Last week, my local church hosted a fireside chat at a neighborhood restaurant. The topic seemed simple enough: Are we loved?
What began as a conversation about whether we feel loved and by whom, soon evolved into something deeper. We talked about how we love others, why some relationships leave us feeling empty, and what love really means. The discussion took an unexpected turn when several participants, all people of faith, admitted that they often did not feel loved.
Their honesty was striking.
How could people who believe in a loving God still struggle to feel loved themselves? More importantly, is this a uniquely personal struggle, or is it something nearly universal? The evidence suggests the latter.
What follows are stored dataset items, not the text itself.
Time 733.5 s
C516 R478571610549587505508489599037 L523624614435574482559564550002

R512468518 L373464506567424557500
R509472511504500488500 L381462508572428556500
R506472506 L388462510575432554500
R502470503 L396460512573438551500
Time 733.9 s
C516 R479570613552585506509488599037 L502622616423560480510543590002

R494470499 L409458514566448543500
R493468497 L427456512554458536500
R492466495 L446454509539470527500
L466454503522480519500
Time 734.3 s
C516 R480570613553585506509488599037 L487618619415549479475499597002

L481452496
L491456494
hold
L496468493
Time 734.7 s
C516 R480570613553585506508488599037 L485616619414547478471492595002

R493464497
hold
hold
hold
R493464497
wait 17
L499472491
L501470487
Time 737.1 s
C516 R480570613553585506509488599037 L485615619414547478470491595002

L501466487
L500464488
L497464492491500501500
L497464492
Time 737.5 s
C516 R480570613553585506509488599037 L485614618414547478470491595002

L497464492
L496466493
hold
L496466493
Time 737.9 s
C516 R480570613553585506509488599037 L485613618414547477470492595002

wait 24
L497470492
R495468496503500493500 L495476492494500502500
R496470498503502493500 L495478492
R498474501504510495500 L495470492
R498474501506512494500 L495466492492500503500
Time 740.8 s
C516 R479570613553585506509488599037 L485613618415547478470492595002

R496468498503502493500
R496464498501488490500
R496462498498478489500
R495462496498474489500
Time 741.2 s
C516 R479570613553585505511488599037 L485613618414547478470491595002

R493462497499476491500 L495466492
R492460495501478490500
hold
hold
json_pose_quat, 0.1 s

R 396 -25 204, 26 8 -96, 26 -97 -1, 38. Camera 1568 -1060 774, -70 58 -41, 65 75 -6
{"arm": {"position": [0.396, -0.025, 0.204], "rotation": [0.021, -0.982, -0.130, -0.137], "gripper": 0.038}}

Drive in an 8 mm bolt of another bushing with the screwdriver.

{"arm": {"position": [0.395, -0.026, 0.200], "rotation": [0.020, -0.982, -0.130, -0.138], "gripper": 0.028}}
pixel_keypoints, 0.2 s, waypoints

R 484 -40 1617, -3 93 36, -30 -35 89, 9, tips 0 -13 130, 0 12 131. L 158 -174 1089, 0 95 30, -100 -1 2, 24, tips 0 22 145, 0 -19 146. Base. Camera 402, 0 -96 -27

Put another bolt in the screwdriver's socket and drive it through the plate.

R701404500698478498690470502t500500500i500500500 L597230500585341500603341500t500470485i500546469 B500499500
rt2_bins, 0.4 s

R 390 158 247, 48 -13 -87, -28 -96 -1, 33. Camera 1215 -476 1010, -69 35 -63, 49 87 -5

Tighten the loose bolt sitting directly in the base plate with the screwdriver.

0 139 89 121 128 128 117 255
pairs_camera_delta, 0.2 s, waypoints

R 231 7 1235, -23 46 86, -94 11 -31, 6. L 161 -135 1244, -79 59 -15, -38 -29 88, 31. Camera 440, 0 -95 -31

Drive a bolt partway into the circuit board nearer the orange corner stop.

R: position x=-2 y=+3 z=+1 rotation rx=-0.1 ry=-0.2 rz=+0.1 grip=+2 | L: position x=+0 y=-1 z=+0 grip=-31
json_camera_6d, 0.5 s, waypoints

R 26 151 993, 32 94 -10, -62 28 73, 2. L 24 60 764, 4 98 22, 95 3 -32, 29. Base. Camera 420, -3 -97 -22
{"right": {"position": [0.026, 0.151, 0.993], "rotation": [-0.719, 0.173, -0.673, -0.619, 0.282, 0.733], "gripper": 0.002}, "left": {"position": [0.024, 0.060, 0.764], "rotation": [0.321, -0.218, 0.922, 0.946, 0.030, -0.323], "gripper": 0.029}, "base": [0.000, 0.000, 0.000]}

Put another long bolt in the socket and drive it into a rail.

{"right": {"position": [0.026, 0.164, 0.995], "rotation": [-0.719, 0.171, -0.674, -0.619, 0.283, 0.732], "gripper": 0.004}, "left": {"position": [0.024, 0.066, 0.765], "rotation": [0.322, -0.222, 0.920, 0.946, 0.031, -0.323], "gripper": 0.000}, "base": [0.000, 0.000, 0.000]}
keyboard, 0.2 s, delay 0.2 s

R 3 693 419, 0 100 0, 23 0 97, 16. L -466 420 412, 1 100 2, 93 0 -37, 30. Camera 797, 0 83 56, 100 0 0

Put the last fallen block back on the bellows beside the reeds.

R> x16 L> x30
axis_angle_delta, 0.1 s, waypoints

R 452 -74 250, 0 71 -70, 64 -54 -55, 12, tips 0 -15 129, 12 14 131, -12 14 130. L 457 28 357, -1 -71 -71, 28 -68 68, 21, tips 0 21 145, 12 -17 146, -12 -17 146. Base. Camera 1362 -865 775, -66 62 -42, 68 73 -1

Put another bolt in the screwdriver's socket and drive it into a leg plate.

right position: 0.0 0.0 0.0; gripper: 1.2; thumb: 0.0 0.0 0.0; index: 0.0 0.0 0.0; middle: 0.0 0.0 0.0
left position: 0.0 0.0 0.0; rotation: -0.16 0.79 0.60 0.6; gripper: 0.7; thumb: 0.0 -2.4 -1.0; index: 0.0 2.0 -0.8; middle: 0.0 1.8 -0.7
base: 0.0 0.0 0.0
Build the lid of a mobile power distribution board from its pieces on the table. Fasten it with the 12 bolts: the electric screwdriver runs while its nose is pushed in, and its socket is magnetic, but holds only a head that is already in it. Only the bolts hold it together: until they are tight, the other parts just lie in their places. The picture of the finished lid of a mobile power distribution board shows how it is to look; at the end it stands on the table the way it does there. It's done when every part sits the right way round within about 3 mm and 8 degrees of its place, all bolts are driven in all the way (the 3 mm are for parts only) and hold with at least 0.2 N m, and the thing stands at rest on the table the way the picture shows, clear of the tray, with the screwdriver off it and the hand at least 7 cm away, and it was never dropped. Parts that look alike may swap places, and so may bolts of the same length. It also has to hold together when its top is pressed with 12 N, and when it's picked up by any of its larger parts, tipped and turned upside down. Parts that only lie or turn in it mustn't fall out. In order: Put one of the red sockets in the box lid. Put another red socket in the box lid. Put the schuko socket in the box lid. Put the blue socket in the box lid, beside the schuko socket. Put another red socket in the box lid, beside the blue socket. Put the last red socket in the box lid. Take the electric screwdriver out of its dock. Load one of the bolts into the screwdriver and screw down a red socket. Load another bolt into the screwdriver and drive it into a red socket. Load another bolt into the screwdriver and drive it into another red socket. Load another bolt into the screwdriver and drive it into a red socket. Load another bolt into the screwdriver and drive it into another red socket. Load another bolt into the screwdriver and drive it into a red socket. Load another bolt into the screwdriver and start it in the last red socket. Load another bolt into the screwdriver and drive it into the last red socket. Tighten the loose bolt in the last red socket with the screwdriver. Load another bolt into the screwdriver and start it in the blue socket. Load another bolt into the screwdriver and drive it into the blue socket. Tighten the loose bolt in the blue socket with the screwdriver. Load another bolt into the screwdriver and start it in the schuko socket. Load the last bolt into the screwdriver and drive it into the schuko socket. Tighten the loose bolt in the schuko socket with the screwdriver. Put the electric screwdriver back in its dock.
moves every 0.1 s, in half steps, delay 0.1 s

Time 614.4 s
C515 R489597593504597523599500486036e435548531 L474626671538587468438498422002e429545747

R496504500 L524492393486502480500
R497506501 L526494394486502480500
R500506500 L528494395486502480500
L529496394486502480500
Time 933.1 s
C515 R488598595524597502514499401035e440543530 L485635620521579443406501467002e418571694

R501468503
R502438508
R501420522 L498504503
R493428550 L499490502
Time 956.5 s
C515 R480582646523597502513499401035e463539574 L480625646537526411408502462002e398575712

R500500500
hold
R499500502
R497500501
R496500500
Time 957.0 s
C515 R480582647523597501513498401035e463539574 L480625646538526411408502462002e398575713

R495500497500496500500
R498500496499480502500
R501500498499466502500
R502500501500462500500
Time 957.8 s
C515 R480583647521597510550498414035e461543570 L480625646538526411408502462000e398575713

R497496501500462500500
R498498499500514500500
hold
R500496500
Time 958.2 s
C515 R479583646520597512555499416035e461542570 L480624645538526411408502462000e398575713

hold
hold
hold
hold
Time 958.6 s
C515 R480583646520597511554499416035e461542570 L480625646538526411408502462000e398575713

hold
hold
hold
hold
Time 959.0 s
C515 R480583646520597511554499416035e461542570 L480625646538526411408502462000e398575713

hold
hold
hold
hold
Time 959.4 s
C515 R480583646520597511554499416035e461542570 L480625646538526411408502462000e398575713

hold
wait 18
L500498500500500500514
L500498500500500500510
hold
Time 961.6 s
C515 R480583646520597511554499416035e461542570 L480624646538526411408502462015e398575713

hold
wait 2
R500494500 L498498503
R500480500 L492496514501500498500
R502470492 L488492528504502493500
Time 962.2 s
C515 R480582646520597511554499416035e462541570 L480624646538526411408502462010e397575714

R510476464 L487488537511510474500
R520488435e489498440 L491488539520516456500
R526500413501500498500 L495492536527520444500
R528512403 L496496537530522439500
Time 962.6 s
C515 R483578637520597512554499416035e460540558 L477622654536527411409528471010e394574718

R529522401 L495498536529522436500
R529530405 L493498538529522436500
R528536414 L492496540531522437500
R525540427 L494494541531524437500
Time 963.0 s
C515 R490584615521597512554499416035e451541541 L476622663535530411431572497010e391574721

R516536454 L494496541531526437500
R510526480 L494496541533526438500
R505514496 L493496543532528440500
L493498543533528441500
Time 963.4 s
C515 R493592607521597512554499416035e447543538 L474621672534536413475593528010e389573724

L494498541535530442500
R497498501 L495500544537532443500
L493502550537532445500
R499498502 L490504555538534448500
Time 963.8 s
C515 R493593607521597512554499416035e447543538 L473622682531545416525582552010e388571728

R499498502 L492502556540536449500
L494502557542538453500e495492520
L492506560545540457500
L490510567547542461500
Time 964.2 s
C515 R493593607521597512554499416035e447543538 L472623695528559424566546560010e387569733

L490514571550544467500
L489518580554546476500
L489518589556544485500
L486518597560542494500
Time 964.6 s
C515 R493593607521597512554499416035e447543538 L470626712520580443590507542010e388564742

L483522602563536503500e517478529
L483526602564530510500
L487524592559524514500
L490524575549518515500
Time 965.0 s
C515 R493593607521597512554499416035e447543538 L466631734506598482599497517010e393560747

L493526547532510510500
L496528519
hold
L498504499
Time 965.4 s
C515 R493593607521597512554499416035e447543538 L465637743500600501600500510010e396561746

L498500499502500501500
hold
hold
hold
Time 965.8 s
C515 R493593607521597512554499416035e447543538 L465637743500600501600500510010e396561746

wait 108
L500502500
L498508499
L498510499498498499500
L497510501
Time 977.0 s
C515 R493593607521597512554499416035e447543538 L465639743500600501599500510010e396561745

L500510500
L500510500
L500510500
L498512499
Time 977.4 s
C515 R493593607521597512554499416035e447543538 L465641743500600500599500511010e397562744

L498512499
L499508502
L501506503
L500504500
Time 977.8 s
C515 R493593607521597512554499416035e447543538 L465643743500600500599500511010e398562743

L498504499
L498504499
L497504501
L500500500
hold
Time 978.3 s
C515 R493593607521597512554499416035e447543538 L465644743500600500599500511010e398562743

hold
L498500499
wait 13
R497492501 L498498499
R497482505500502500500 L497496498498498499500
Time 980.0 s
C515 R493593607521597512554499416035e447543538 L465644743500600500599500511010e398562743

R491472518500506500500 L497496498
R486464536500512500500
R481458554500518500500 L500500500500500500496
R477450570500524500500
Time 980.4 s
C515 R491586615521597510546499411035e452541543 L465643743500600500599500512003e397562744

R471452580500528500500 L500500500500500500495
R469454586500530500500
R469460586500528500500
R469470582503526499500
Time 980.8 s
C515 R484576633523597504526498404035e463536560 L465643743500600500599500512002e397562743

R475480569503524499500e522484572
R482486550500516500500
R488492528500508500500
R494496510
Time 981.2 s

Despite living in an age of unprecedented connectivity, loneliness has become one of the defining challenges of our time. Social media allows us to collect friends and followers by the hundreds, yet many people report feeling isolated and unseen. We crave affirmation, acceptance, and belonging, but often struggle to find them in a lasting way.
At its core, the question “Am I loved?” may be the most human question of all.
The Source of Love
For Christians, the answer begins with a profound declaration found in Scripture: “God is love” (1 John 4:8). Notice that the Bible does not merely say that God has love or that God shows love. It says that God is love. Love is not simply one of His attributes; it is woven into His very nature.
If that is true, then every genuine expression of love, whether between spouses, friends, parents and children, or even strangers, flows from the One who created us. Yet knowing this intellectually is not always the same as experiencing it emotionally.
Many believers accept the idea that God loves the world. They may even believe He loves other people. But accepting that God loves me—with all my flaws, doubts, failures, and insecurities can be much harder. Perhaps that is because we often measure God’s love by our circumstances. When life is good, we feel loved. When prayers go unanswered, relationships disappoint us, or suffering enters our lives, then we begin to question it.
The Christian faith invites us to do the opposite. Rather than judging God’s love by our circumstances, we judge our circumstances by God’s love, most clearly revealed in Christ. The cross stands as Christianity’s ultimate answer to the question, “Am I loved?” It is God’s declaration that His love is not based on our performance, our success, or even our ability to love Him in return.
Why We Still Don’t Feel Loved

If God’s love is constant, why do so many people, even believers, struggle to feel it? Part of the answer may lie in the difference between receiving love and recognizing it. We often expect love to arrive in specific forms: praise, affection, attention, agreement, or affirmation. When it doesn’t, we conclude that love is absent.
But God’s love frequently appears in quieter ways: through faithful friendships, acts of service, moments of grace, opportunities to forgive, and even through challenges that shape our character.
Another reason is that we live in a culture that increasingly prizes independence. We are encouraged to be self-sufficient, self-made, and self-reliant. Yet we were created for relationship, with God and with one another. When those connections weaken, our sense of being loved often weakens as well.
How Belief Changes Us
Believing in a loving God does more than comfort us; it transforms us. When we truly grasp that we are loved apart from what we achieve or possess, we become less driven by the need to prove ourselves. We become more secure, more generous, and more willing to extend grace to others.
The Apostle John wrote, “We love because He first loved us” (1 John 4:19). That simple sentence reveals a profound truth: love is not something we manufacture. It is something we receive and then pass along. People who know they are loved tend to become people who love well. They listen more carefully, forgive more readily, and judge less harshly. They become less concerned with protecting themselves and more interested in serving others.
In this way, God’s love does not stop with us. It moves through us.
A Question Worth Asking
As the evening came to a close, I found myself reflecting on the original question. Perhaps the real issue is not whether we are loved. From a Christian perspective, the answer to that question is already settled.
The more challenging question may be this: Do we believe it? Because when we truly believe we are loved by God, not merely in theory but in the deepest parts of our being, it changes the way we see ourselves, the way we see others, and the way we move through the world.
Perhaps that is exactly what our lonely and anxious culture needs most: not just more discussions about love, but more people who have become convinced that they are loved, and therefore are free to love others in return.